Here’s the tl;dr version: Go buy The Gold OA Landscape 2011-2014, either the $60 paperback or the $55 site-licensed PDF ebook (the contents are identical other than the copyright page/ISBN). I try to be wholly transparent about my investigations, and I’m confident that TGOAL represents the most accurate available count for serious gold OA publishing (excluding non-DOAJ members, “hybrids” and other stuff). Oh, and if enough copies are sold, I’ll keep doing this research…which I don’t think anybody else is going to do and which, as far as I can tell, can’t really be automated.
Running the Numbers
Now that I’ve said that, I won’t repeat the sales pitch. You presumably already know that you can get a hefty sampling of the story in Cites & Insights 15:9–but the full story is much more complete and much more interesting.
Meanwhile, I’ve gotten involved or failed to get involved in a number of discussions about numbers attached to OA.

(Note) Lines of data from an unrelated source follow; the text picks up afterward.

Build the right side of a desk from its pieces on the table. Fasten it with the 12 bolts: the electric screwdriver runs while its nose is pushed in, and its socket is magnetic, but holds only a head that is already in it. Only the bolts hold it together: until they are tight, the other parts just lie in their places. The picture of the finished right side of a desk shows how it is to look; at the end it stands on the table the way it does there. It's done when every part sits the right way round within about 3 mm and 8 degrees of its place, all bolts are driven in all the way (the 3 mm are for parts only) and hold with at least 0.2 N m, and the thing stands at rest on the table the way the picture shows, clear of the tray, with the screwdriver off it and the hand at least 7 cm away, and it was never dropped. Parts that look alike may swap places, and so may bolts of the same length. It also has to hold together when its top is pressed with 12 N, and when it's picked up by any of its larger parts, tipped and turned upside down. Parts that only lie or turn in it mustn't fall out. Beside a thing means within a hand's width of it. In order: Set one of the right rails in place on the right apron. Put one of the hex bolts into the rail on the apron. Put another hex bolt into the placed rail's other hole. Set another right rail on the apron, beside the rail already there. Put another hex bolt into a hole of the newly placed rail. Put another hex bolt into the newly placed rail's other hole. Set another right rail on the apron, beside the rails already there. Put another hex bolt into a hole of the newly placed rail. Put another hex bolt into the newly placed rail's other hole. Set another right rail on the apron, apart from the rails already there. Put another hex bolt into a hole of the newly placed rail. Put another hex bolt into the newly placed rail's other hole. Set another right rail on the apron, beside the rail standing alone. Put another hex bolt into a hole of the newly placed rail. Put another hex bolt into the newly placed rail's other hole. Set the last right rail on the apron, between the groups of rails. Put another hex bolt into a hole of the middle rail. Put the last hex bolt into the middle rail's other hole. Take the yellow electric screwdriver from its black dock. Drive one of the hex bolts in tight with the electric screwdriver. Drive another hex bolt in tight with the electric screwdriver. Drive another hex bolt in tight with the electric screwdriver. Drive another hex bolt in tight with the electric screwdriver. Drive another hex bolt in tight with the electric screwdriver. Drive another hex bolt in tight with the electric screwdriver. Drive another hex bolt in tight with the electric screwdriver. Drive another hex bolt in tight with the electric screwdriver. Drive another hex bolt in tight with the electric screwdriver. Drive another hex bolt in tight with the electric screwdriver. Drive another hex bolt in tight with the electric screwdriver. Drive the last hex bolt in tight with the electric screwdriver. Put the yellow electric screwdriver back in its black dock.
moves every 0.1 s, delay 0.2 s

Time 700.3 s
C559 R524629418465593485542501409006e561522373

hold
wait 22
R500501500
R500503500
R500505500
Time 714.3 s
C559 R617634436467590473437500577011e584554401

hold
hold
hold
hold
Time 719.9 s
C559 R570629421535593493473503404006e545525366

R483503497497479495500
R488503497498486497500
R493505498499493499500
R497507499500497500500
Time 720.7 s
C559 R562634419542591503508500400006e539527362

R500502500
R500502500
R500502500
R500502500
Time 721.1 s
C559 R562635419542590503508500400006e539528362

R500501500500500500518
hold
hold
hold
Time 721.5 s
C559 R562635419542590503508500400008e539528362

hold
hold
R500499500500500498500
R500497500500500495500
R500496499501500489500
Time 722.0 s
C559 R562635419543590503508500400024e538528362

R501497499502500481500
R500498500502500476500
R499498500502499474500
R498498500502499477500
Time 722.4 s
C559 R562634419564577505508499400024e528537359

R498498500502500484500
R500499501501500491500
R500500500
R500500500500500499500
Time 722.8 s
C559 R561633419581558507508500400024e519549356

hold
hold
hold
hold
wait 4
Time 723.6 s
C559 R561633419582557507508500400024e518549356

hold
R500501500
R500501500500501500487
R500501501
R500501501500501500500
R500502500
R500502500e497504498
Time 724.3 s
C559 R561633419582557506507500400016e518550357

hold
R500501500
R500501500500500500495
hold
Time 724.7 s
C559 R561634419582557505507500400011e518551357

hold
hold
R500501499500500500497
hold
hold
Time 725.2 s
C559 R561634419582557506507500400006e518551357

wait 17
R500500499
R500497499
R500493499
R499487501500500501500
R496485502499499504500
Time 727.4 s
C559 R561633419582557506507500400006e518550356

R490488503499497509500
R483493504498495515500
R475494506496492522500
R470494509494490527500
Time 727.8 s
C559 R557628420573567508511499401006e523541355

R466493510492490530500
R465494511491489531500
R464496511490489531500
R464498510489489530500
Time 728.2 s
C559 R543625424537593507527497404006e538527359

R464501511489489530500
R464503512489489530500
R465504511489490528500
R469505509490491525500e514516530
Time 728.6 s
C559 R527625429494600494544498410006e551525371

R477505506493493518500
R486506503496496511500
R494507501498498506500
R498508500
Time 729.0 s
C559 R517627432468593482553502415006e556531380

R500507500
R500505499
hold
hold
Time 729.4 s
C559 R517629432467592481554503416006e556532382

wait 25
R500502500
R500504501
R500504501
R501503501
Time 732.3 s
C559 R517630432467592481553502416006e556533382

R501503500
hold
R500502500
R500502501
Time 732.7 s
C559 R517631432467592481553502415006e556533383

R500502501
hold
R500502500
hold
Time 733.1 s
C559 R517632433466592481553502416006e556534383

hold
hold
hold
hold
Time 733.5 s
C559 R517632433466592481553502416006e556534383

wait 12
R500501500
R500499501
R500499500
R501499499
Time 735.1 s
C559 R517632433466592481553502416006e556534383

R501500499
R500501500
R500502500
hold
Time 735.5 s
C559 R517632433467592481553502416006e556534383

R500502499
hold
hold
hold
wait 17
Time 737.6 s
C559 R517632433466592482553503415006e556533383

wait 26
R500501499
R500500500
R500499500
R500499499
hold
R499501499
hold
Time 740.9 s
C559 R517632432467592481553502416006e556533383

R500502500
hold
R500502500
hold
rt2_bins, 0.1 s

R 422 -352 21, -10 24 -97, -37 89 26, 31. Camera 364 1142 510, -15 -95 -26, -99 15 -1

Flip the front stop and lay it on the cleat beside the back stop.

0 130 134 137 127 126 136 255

On September 30, I posted “How many articles, how many journals?,” raising questions about statistics published in MDPI’s Sciforum asserting the number of OA journals and articles–numbers much lower than the ones I’ve derived by actual counting. I received email today regarding the issues I raised:
Thank you for passing this on. I think it’s quite difficult to pin down exactly how many papers are published, never mind adding in vagueries about the definition of ‘predatory’ or ‘questionable’ publishers. The data on Sciforum are taken from Crossref and, on http://sciforum.net/statistics/open-access-papers-published-per-year, shows about 300,000 OA articles published in 2014. The difference may depend on correct deposition (including late or not at all), article types or publishers just not registered with Crossref. I think ball-park figures are about the closest we can get as things stand.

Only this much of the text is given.